Gibson_New(1)By Dan Gibson, CPA

In the case Mallo v. IRS, the Tenth Circuit Court turned the bankruptcy world on its head.

The Bankruptcy Code states that personal taxes are dischargeable if all the following criteria are met:

  1. Due date of the return was more than 3 years prior to bankruptcy filing.
  2. Return was filed more than 2 years prior to bankruptcy filing.
  3. The tax must have been assessed 240 days or more prior to bankruptcy filing.
  4. The taxpayer must not have violated the fraud rule by filing a fraudulent return or willfully attempting to evade paying the tax.

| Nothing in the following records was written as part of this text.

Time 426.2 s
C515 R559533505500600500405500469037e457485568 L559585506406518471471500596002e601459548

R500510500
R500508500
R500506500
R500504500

In the Mallo case, the taxpayers failed to file their 2000 and 2001 returns and the IRS eventually prepared returns for them by filing what is called a Substitute for Return (SFR). Subsequently, the Mallos replace the SFRs by filing returns for those non-filed years.

Then in 2010, the Mallos decided to file Chapter 13 in the Bankruptcy Court. The case eventually converted over to a Chapter 7 liquidation case. Upon the discharge of their debt, the taxpayers inquired about their 2000 and 2001 income tax debt. The IRS claimed, not surprisingly, that the taxes were not dischargeable.

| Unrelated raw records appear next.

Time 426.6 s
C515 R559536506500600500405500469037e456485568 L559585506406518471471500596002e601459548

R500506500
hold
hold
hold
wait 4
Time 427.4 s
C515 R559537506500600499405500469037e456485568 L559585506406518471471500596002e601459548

The IRS and the Taxpayers ended up before the Tenth Circuit, United States Appeals Court. The Court determined that neither the SFRs nor the late-filed 2000 and 2001 returns were dischargeable in bankruptcy. The Court’s decision hung on language in the bankruptcy code which states that a return means one which meets the “applicable filing requirements.” The Court interpreted applicable filing requirements to mean that the return must be filed timely.

A loud warning should go out to all who are in this type of a situation. Many taxpayers may be surprised to learn that they may be responsible for income tax that they thought would otherwise be discharged in bankruptcy.